Q: I’ve been with my husband for almost 15 years. We used to experiment a lot but, for the past few years, things in the bedroom have been very quiet. He did have some health issues which impacted our sex life but that’s under control now. I loved how wild we were, and he says he wants to explore that side of us again, but it just hasn’t happened. I am itching to expand our sex life, which is otherwise OK, but I don’t want ‘OK’ — I want ‘out of this world’. We aren’t new to things like kink, but we have to get back into things. When we do have sex, it is great and we both tell each other we enjoy it, but then it doesn’t happen again for ages. How do we keep that energy going and refocus? We say we will, and then it just fizzles away.
Dr West replies: It is great that you both are on the same page about wanting to explore, as many couples struggle with this. It is also natural for our sex lives to ebb and flow, especially if there are health issues. Perhaps your husband would benefit from another medical check-up, and that might ease any anxiety around that aspect of his health. Relationships have to be worked at, and it is so common that we can fall into a comfortable state where we take each other for granted and get through the day together. Making sex and intimacy a priority rather than something that happens randomly can help bring you closer, and while it’s very easy to sit on our couch and scroll through our phones, that doesn’t help our sex lives.

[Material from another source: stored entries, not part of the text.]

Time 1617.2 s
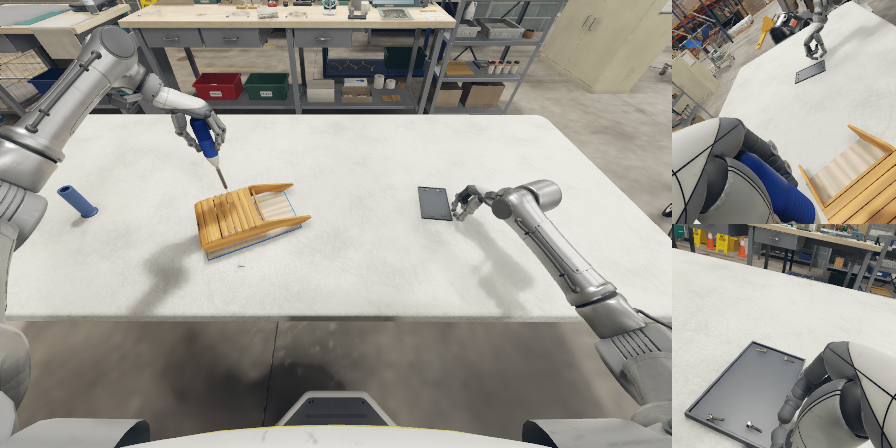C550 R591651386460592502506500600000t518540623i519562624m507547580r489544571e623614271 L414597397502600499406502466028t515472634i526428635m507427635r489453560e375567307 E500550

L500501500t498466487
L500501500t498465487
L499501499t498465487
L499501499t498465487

Think back on your wilder days. What was it about those encounters that really did it for you? Was it the activity or the connection you had with your now husband? The excitement of planning a date and preparing outfits, toys etc? The freedom from responsibilities or date nights?

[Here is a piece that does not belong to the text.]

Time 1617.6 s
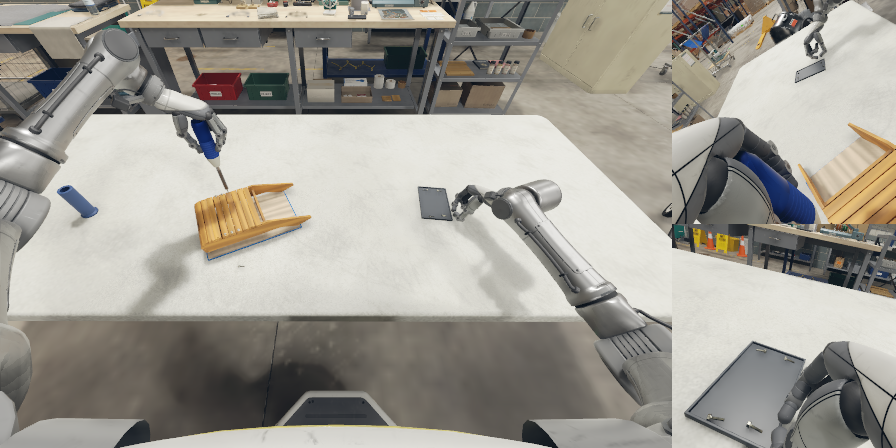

That sense of excitement of looking forward to a date can be regained and built upon. If you are still interested in exploring a kinkier side to your pleasure, you can add some accoutrements to your bedroom play. Kink can cost a lot, and there are plenty of high-end toys and equipment that you can invest in, but it doesn’t have to cost a lot. Take a trip to a homeware store and see if you can find items that you can use in your sex life. These are called pervertables and can include items such as spatulas, elastic bands, furry gloves, wooden spoons etc. These everyday items can be incorporated into sensation play, whether that is impact play or soft tactile play. Your limit is your imagination, and it can be fun to traipse around the shop spotting what you can use.
If you wish to go more high-end, something you might consider when Covid restrictions allow and it is safe to do so, is to book a trip abroad to an adults-only club. Nobody knows you, so you are free to indulge in an adult environment that might be a kink club, a swinger’s night, or whatever niche appeals — there really is an event for everyone. Check out the reviews of the place, bring extra money for taxi fare, a change of clothes, and snacks. Snacks might seem a little odd but if you are getting your kink on in an unfamiliar environment, your blood sugars can drop, and you don’t want to have to scramble around trying to find a spot for food.
For a different kind of weekend away, you don’t have to go anywhere that is an expressly sexual place. A week away on the coast or in nature will allow you to reconnect with each other while your senses are stimulated by nature. There is a Japanese philosophy of looking after yourself by taking a ‘nature bath’. Obviously, this is not quite an actual bath in nature, but it means being immersed in nature so that every sense is refreshed by the natural world and we feel connected to ourselves and the earth again. Not to mention the wonders of fresh air to revive us. That sense of stripping away all distractions can help you find the space to reconnect with each other on an intimate level. Or if a week away is out of reach, a simple date night each week that is just for you two will give you back that sense of anticipation.
It could also be an opportunity to take some online classes, buy some new sex education books and toys, or listen to some podcasts. Both of you could also spruce up your lingerie and underwear collection, and the excitement of buying presents and trying them out will add some anticipation to your everyday life. Creating a checklist of activities will help you talk about what you want to try out and when.
The ‘when’ is important as you have said that both you and your partner want to improve your sex life but it hasn’t happened. This can be due to being tired or caught up in the demands of everyday life. If you used to have sex at night, try it in the morning or on a lunch break if feasible, and that may help get your libido up and running again. Modern life can be quite stressful and the pressure to find the time to have sex can add to stress. However, if it is viewed as a nurturing, self-care time that is scheduled in or prioritised, that can help you make that time happen. It doesn’t always have to be full sex either. Sometimes a quickie that only features oral sex, for example, can be exciting and increase your desire while boosting your mood.
Consciously working on pleasure has the benefit of enhancing a relationship overall, and if you embrace this process together, it won’t just be your orgasms that become more frequent, but your sense of connection will grow too.